Holmes brushed this aside.

“Among the other rare editions, the paper used for the so-called first edition of Tennyson’s Morte d’Arthur in 1842 has the 1880 type as well as esparto grass and chemical wood. The same is true of Mr Swinburne’s Dolores which purports to be a first rare printing of 1867. There are multiple copies of all the volumes to be found on these shelves and in these cupboards, ready to be slipped into book auctions. A small fortune if they could be sold as genuine to J. P. Morgan and his rivals. However, Lord Tennyson and Mr Swinburne are still alive, therefore they must wait a little. Your parents were, for the forgers, conveniently dead-as indeed was Lord Byron. Even if a manuscript forgery was skilful enough, it was important that whoever was supposed to have written it was no longer alive to deny the claim. Meantime, such treasures of Byron and Beckford, of Elizabeth Barrett and Robert Browning, would make a fortune for the criminal. This, believe me, was only a beginning.”

“And Mr Howell?”

“We are advised by that estimable weekly paper The Winning Post and Sportsman’s Weekly that he has indeed been gathered to his fathers.”

“With his throat cut?”

“I should take the liberty of doubting that. I think it more likely that when he was taken into the Home Hospital in Fitzroy Square-with pneumonia shall we say?-he seized the chance of putting about a story that would deter his creditors once and for all. Unfortunately for him and, I imagine, rather to his own surprise he then succumbed in reality to this pneumonia. I rather think he is now beyond justice of the sort administered by judges of the Central Criminal Court.”

“It was not revenge of some kind?” I asked,

Holmes shook his head.

“As for the coin wedged between his teeth, you may forget the underworld of Naples. More probably, the loyal fingers of Rosa Corder or some other classically-minded acquaintance placed it there to pay Charon the ferryman for the crossing of the Styx into Hades.”

“And the cutting of the throat was an incision in the trachea to the bronchial tubes to assist his breathing?” I asked sceptically.

“It would not be unknown.”

Pen Browning interrupted.

“What of the volume of Sonnets in his pocket?”

“I believe that was there,” said Holmes quietly, “However great Howell’s avarice, it was mixed with a very large dash of vanity. Hence the stories of having dived for treasure on a sunken galleon, having been sheikh of a Moroccan tribe, and indeed of being attaché at the Portuguese embassy in Rome.
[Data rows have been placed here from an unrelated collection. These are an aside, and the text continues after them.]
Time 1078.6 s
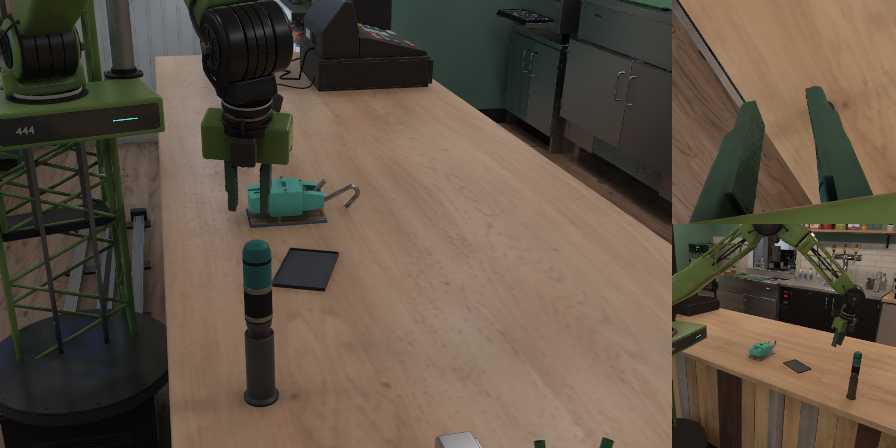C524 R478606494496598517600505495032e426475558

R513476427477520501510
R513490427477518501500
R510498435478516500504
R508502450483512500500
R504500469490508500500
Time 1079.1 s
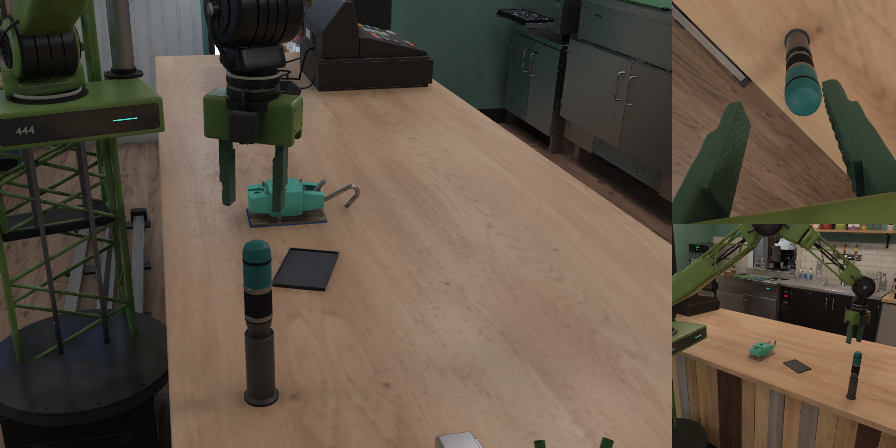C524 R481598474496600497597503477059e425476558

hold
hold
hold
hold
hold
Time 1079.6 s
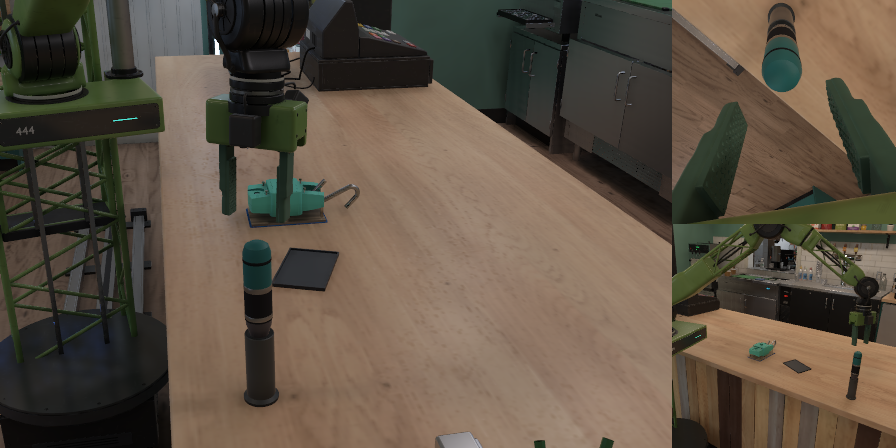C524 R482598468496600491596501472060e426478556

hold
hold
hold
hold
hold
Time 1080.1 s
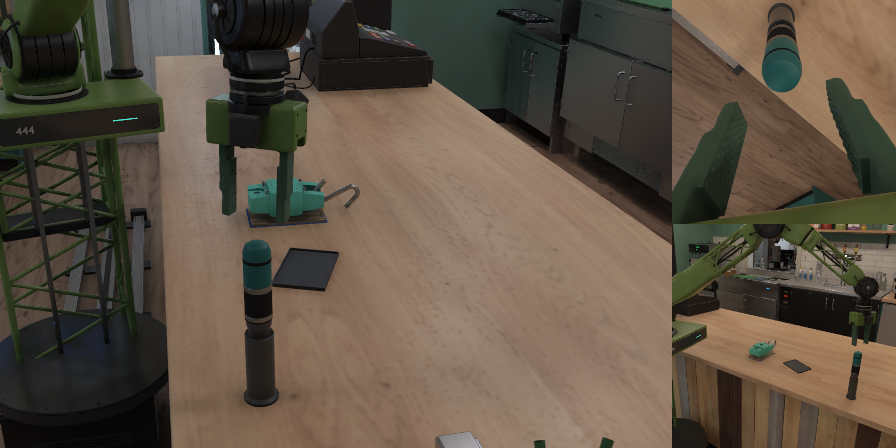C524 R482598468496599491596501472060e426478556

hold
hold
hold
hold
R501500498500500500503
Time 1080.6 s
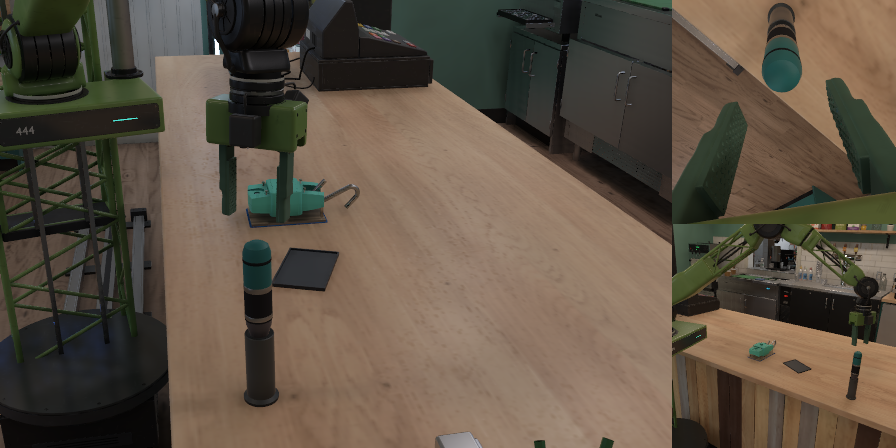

Perhaps he knew that his last moment had come and he certainly knew that those who had attended him would have found the ‘1847’ Sonnets in his pocket.”

“That would convict him of nothing.”

“There is a certain type, Mr Browning, whose greatest pleasure is in boasting of his tricks. He is like the murderer who taunts the police with ‘Catch me if you can.’ He puts his neck in the noose and snatches it out again.”

“And Howell?”

“‘Leaves of grass,’ which I can well believe were his last words, was not a reference to Mr Whitman but to the Sonnets. Esparto grass. The world had been tricked. But where was the fun unless, before he died, he could tell the world how cleverly it had been tricked?”

“He was not murdered after all?”

“His killer was far more likely to be a meek and merciless little microbe, thriving on the fermentation in his lungs, than the agent of a Neapolitan criminal gang. The story of underworld vengeance has too much of Gussie Howell about it to be believed.”